Siedlungs- und Quartiersentwicklung Ortszentrum Stanz, Steiermark
Bauherrschaft: Gemeinde Stanz im Mürztal / Gemeinnützige Wohn- und Siedlungsgenossenschaft Ennstal reg. Gen.m.b.H.
Architektur: Nussmüller Architekten ZT GmbH
Fachplanung: Ingenieurbüro DI Peter Rath (Statik); rosenfelder & höfler consulting engineers GmbH & Co KG (Bauphysik); TBH Ingenieur GmbH (HKLS); IB STENGG GMBH (Elektrotechnik)
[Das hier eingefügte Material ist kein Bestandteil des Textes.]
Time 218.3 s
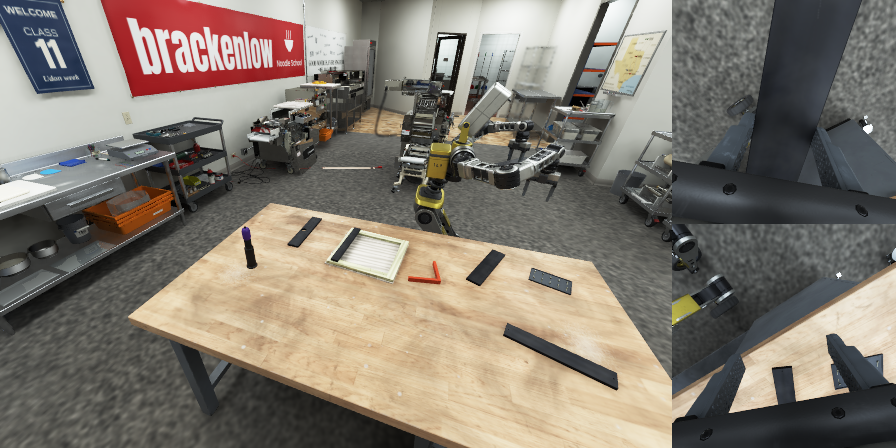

Die Stanz ist eine der wenigen Gemeinden im Mur-Mürz-Tal, die in den letzten Jahren Zuzug verzeichnen konnten. Zu verdanken ist dies einer innovativen Gemeinde- und Baukulturpolitik, die vor allem in Mobilität, Nahversorgung und nachhaltige Energiekonzepte investiert. Eine der gesetzten Initiativen betrifft das neue Ortszentrum. Das Rathaus wurde um einen multifunktionalen Veranstaltungs- und Gemeinderatssaal erweitert, daneben entstand ein mischgenutzter Holzneubau mit Wohnungen und einem neuen, lokal betriebenen Bio-Supermarkt. Damit übernimmt das Gebäude dank Wohnen, Infrastruktur und Nachverdichtungsimpuls eine wichtige Rolle im Dorfleben. Die Stanz ist ein schönes Beispiel für gelebte, nachhaltige Baukultur im ländlichen Raum.